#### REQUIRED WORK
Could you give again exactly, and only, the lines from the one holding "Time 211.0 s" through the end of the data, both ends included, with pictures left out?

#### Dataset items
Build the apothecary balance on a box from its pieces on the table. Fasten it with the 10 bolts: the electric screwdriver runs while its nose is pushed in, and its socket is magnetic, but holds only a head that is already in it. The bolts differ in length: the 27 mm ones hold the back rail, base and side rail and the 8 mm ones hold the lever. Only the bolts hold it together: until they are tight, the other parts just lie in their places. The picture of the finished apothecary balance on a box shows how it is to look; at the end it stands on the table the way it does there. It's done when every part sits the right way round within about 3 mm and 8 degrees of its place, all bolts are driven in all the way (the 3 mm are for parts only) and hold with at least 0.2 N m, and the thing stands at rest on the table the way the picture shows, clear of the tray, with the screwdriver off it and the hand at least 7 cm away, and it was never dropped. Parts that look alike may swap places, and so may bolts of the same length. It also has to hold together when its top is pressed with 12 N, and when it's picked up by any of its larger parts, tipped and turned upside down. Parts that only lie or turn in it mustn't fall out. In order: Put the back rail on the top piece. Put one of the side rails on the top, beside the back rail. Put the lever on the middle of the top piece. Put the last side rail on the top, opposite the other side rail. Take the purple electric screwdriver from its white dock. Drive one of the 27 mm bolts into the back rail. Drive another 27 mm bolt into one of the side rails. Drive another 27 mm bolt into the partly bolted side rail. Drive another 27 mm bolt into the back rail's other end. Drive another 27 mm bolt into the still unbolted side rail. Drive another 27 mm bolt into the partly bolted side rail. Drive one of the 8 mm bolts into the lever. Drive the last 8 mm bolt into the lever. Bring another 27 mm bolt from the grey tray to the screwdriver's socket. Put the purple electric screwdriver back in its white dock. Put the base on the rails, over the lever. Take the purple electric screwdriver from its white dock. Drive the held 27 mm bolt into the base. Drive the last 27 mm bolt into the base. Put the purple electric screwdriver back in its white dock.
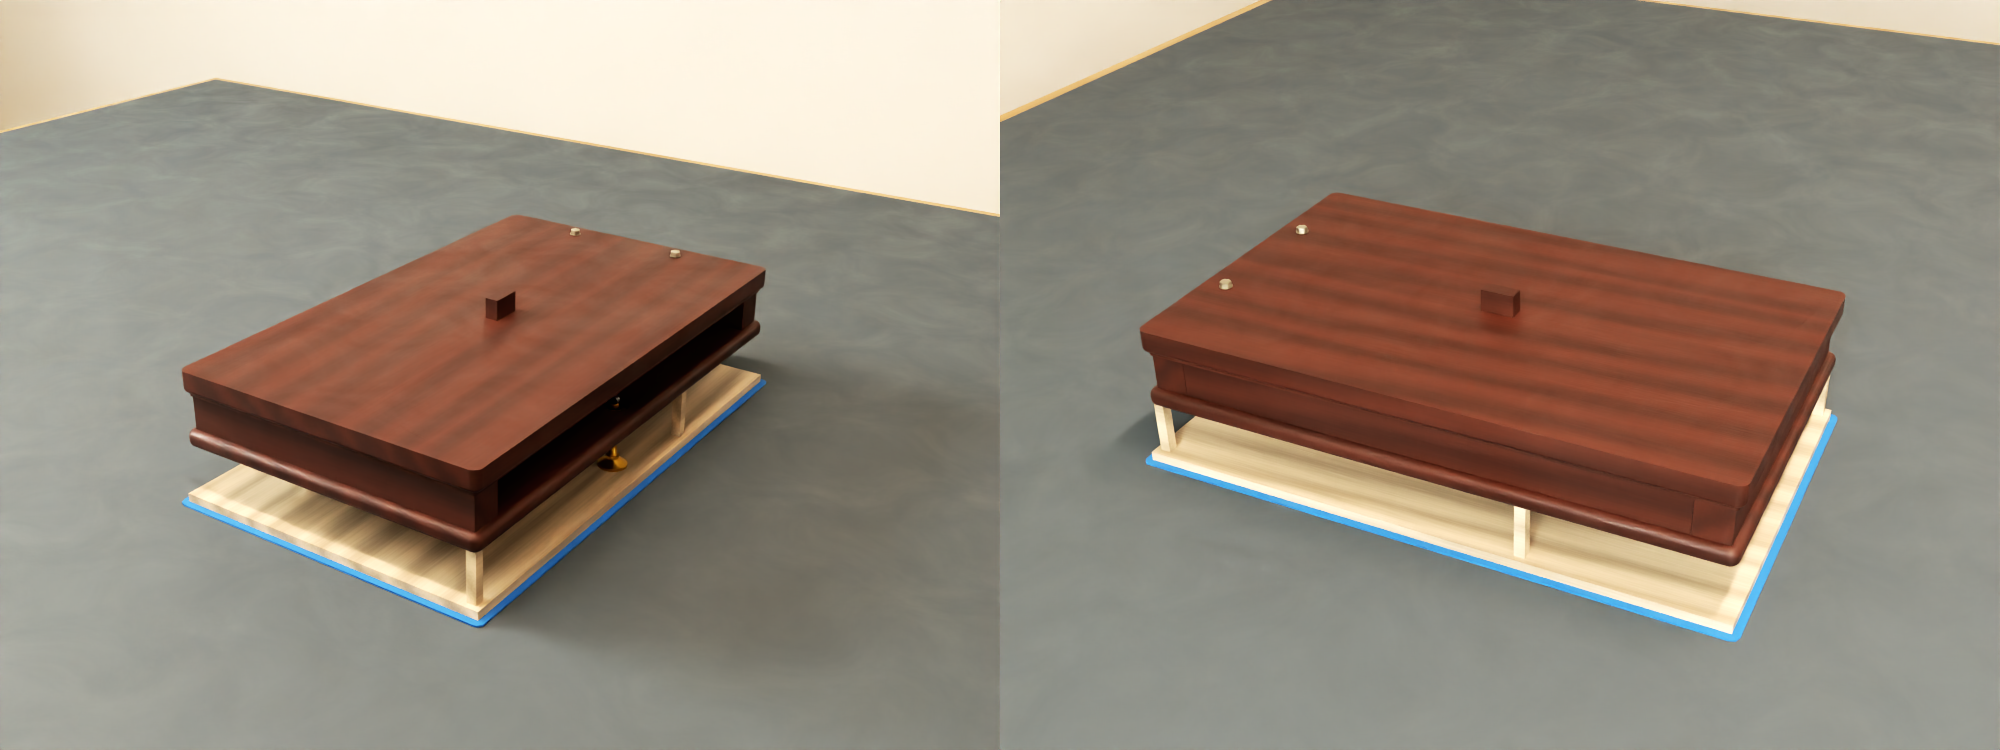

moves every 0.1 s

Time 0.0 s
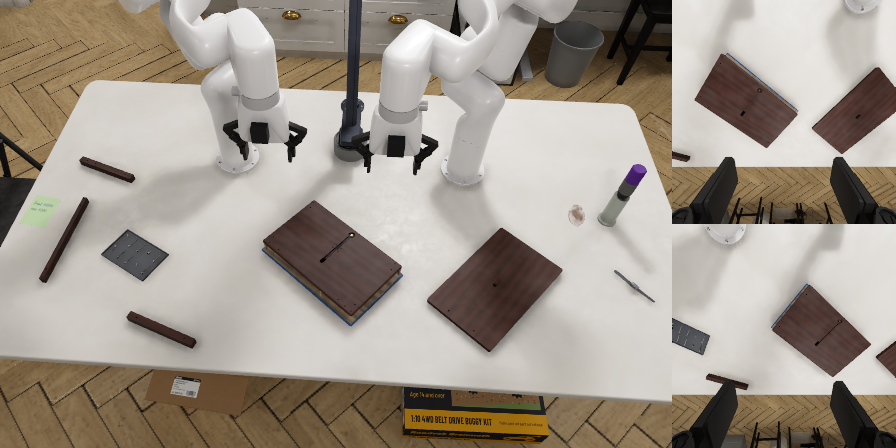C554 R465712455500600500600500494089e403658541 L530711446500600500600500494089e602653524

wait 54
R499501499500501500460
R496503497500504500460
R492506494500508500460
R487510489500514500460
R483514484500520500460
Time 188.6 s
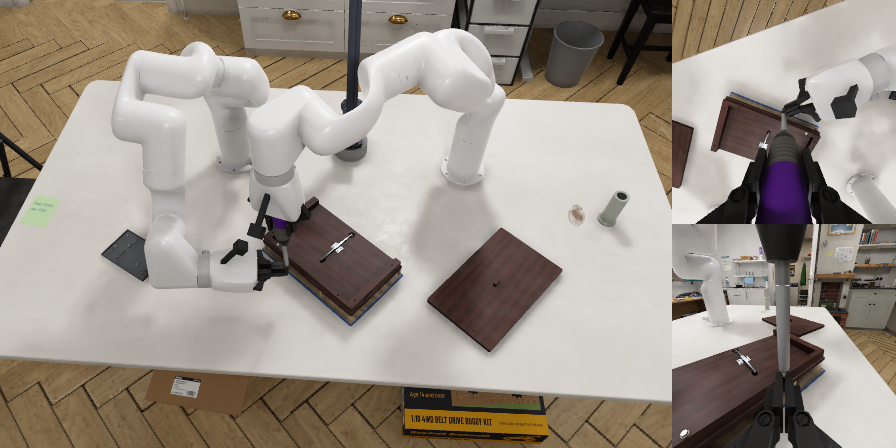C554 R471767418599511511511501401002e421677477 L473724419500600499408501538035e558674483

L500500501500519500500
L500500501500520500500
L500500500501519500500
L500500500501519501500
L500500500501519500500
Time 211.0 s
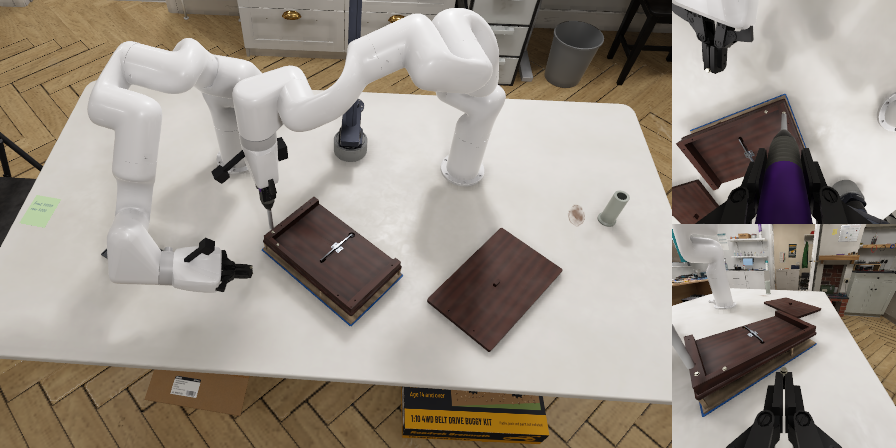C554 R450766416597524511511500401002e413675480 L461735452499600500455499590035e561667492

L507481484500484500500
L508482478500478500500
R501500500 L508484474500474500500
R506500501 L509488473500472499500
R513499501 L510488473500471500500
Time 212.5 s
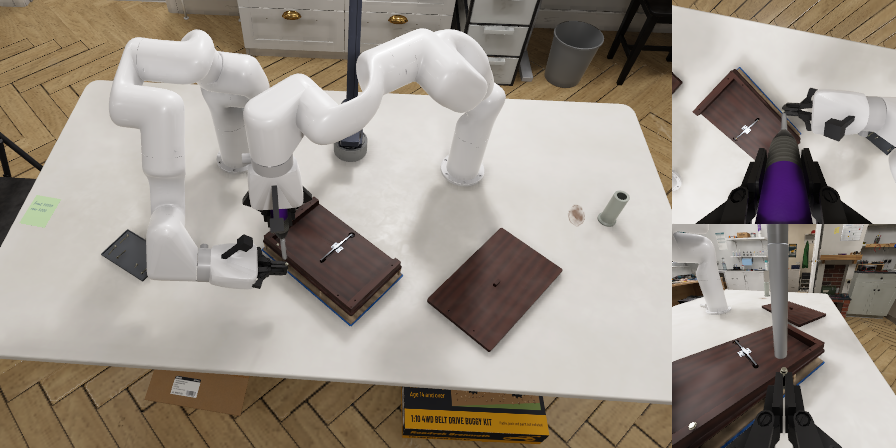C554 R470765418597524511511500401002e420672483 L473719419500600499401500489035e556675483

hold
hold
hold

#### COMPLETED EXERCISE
Time 211.0 s
C554 R450766416597524511511500401002e413675480 L461735452499600500455499590035e561667492

L507481484500484500500
L508482478500478500500
R501500500 L508484474500474500500
R506500501 L509488473500472499500
R513499501 L510488473500471500500
Time 212.5 s
C554 R470765418597524511511500401002e420672483 L473719419500600499401500489035e556675483

hold
hold
hold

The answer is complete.